Database changes
When i change the default algos on -update for the first time, does it keep those settings for future -update, or do I need to specify each time?
I recently made the mistake of using only dct for some new images I added to the directory. I then tried a new run of update with dct+fdct, but it did nothing. Can you add a way to update the database with new algos?
These are the cases I am thinking and the outcomes I would expect (you may have covered some of these).
- I choose only some algos on first index.
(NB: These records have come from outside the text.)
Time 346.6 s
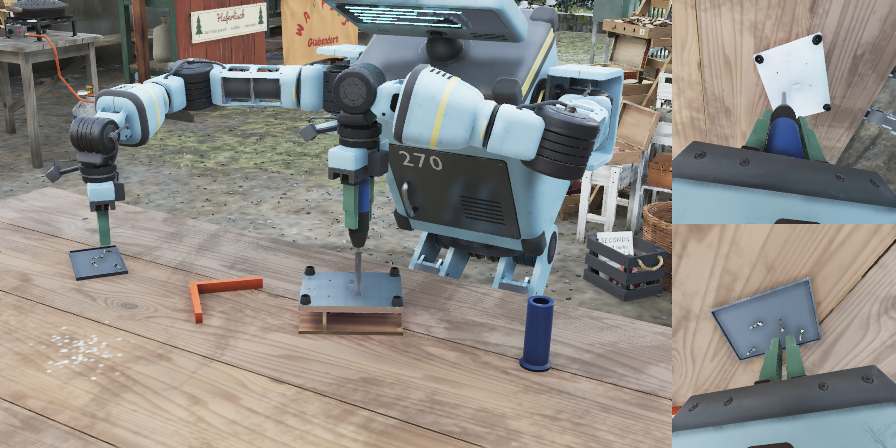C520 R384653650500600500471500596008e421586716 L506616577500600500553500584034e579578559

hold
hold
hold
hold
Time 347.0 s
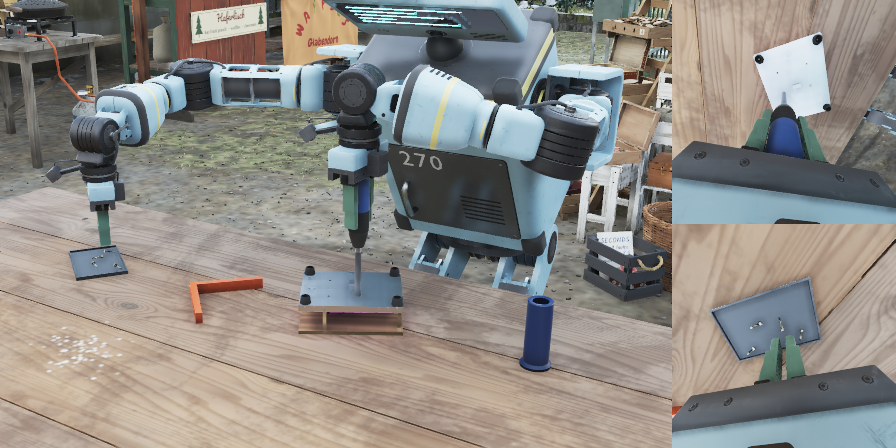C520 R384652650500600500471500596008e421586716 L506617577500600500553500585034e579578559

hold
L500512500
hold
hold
Subsequent update commands should use the same settings unless otherwise specified.
- I specify the algos I want to use It should check the hashes (or whatever) for each file to see if all algos are present. if not, it should add the algos for the files that are missing. This would require checking algos before file existence so that files are not skipped when found on the system (will unfortunately slow down scanning)
- I want to remove some algos from the index to prune the size. I would love some options to see what algos are in use for the index currently, and to remove some algos from the index
Also, slightly related. I have some issues with graphical programs started from the command line ICE authority because of Whonix. When it crashes a lot has to be done again. It would be awesome if the matches could be saved to disk while it is processing and able to pick up where it left off. This is especially pertinent for template matching which takes the better part of a day on my lousy system.
I would love to hear your thoughts on this and/or any ideas it might have sparked.
I ran -list-index-params on the pictures index and it listed all algos. This means that subsequent calls of update without specifying algos does indeed use them all. As of right now, I guess I will need to start over to get only the algos I want for all images. Once I have a good command with the options I want, I will copy it somewhere to use for every update.
So that gives some more information for the initial question anyway.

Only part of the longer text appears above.